= Ho–Lee model =

Short-rate model in financial mathematics

In financial mathematics, the Ho-Lee model is a short-rate model widely used in the pricing of bond options, swaptions and other interest rate derivatives, and in modeling future interest rates. It was developed in 1986 by Thomas Ho and Sang Bin Lee.

Under this model, the short rate follows a normal process:
$dr_t = \theta_t\, dt + \sigma\, dW_t$

The model can be calibrated to market data by implying the form of $\theta_t$ from market prices, meaning that it can exactly return the price of bonds comprising the yield curve. This calibration, and subsequent valuation of bond options, swaptions and other interest rate derivatives, is typically performed via a binomial lattice based model. Closed form valuations of bonds, and "Black-like" bond option formulae are also available.
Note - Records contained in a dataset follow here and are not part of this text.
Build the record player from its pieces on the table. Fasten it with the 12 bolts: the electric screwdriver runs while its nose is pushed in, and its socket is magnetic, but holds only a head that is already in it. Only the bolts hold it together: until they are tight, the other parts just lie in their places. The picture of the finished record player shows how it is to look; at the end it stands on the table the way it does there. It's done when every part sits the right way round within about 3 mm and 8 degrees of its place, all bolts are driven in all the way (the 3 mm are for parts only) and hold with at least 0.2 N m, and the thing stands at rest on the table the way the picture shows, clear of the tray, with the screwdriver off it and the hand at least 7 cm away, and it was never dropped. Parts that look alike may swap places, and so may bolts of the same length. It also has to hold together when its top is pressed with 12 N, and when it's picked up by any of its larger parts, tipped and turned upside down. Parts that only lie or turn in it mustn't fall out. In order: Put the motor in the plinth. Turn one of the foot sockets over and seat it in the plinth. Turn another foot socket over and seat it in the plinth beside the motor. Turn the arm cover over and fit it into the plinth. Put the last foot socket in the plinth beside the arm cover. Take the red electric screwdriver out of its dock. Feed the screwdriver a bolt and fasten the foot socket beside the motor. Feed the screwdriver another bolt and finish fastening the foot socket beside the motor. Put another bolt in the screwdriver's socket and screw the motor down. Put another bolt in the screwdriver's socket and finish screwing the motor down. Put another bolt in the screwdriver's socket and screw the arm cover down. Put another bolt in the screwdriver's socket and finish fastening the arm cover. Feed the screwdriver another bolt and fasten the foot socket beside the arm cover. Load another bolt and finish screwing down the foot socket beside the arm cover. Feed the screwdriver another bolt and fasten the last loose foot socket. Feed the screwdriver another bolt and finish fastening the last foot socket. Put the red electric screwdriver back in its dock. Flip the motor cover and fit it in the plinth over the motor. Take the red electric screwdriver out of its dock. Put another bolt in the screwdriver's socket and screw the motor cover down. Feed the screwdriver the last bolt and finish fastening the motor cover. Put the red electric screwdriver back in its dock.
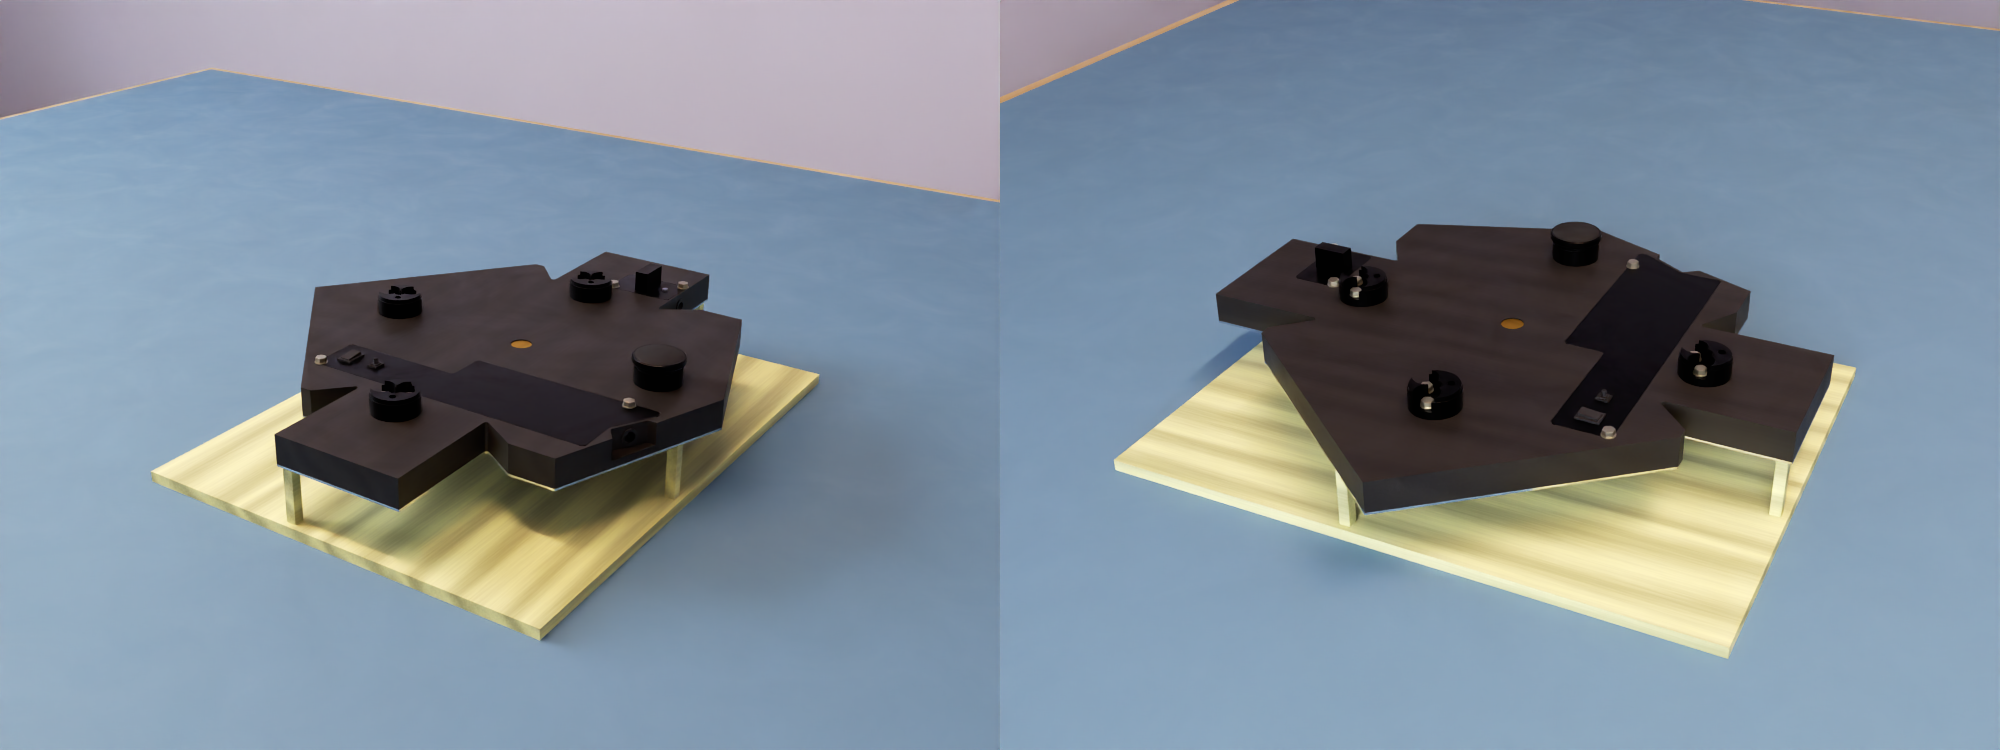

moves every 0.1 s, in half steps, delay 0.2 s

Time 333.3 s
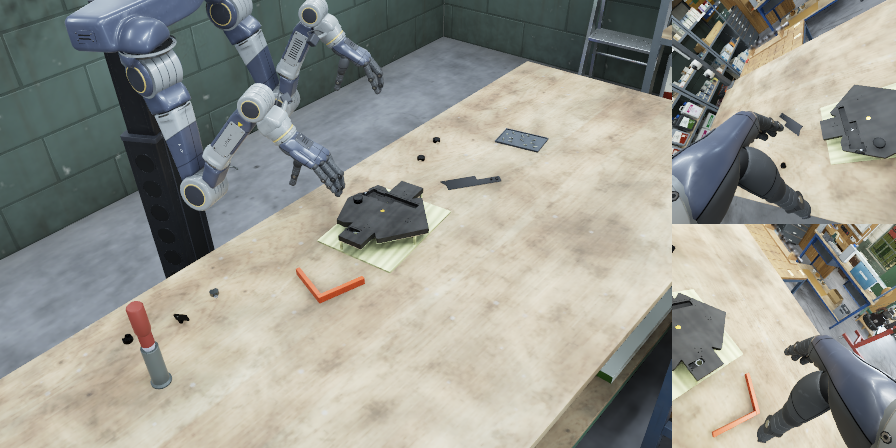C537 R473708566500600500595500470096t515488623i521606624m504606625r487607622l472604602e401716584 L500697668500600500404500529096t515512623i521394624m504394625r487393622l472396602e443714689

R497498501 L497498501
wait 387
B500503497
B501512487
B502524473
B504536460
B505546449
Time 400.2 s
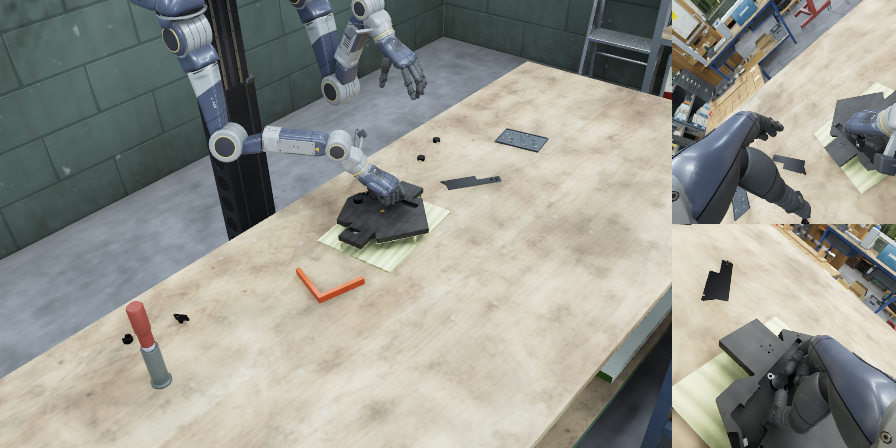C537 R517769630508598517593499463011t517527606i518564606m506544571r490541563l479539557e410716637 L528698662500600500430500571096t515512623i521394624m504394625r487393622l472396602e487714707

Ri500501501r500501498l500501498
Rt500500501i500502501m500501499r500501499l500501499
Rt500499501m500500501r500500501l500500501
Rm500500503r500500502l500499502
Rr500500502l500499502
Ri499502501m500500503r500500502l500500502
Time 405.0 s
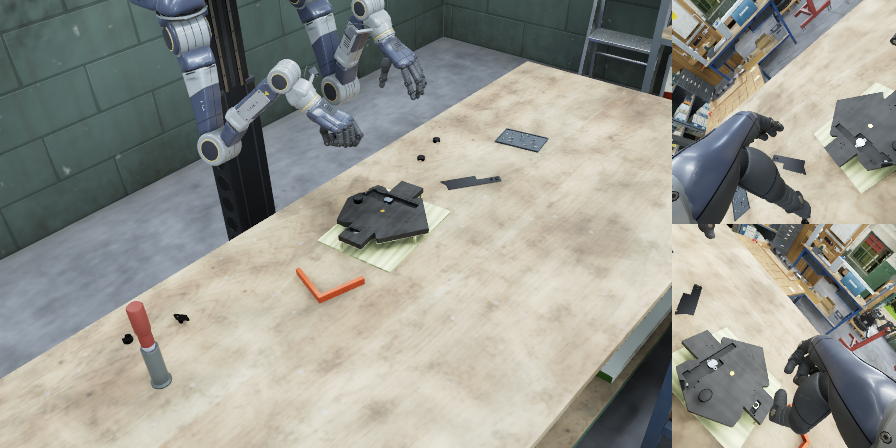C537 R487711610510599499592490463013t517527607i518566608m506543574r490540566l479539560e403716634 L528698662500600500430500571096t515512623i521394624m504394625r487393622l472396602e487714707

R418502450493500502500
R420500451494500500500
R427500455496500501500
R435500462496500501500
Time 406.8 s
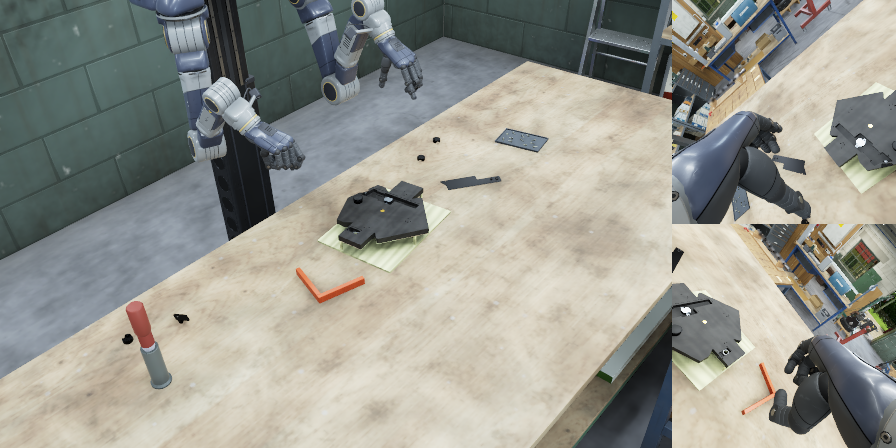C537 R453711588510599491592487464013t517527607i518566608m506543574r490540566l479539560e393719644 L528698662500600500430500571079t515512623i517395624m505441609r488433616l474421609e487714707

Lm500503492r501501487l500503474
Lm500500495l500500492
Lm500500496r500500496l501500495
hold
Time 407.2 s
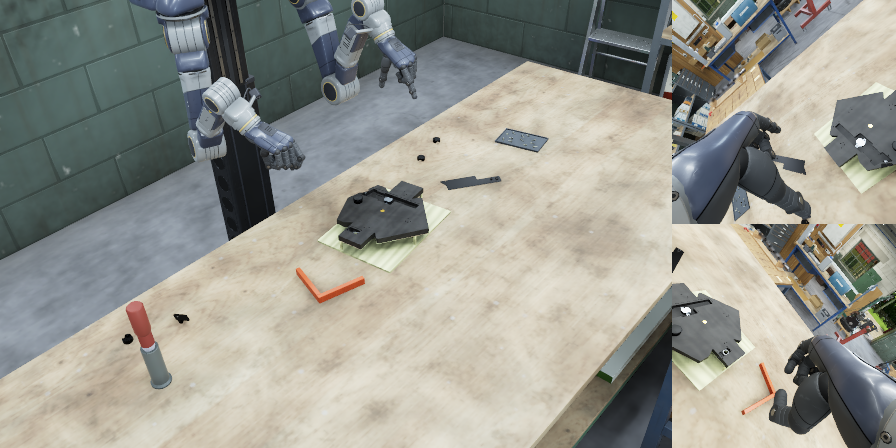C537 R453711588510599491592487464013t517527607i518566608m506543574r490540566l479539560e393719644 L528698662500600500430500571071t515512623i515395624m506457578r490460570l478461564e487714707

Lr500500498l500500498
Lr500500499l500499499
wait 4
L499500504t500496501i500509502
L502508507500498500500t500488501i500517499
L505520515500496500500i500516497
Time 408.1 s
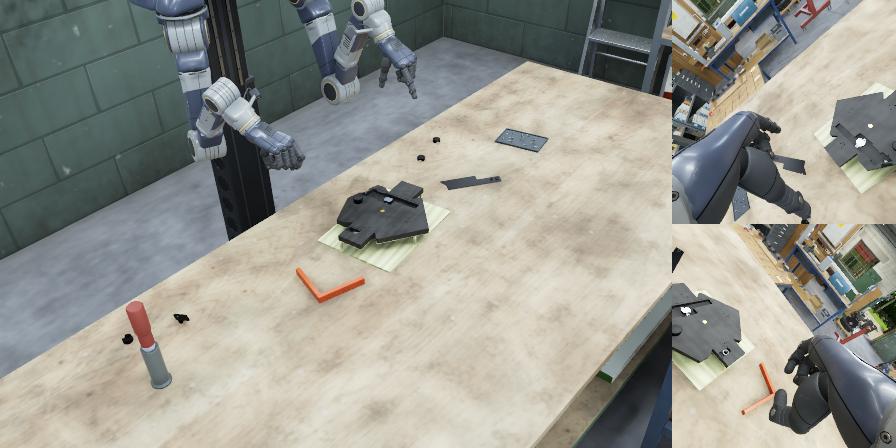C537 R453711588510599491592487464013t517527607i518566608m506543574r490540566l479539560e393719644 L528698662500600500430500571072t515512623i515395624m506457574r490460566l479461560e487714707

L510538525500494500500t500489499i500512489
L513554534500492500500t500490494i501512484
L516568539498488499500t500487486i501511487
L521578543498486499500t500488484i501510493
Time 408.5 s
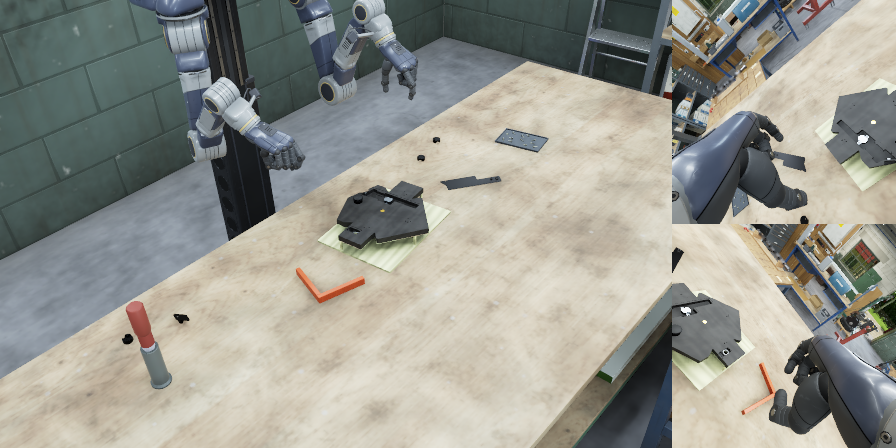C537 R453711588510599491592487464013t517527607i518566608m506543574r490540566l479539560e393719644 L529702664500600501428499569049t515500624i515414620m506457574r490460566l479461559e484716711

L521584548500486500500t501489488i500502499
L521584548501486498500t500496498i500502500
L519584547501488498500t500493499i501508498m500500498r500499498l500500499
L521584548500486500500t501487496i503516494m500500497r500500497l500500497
As the model generates a symmetric ("bell shaped") distribution of rates in the future, negative rates are possible. Further, it does not incorporate mean reversion. For both of these reasons, models such as Black–Derman–Toy (lognormal and mean reverting) and Hull–White (mean reverting with lognormal variant available) are often preferred. The Kalotay–Williams–Fabozzi model is a lognormal analogue to the Ho–Lee model, although is less widely used than the latter two.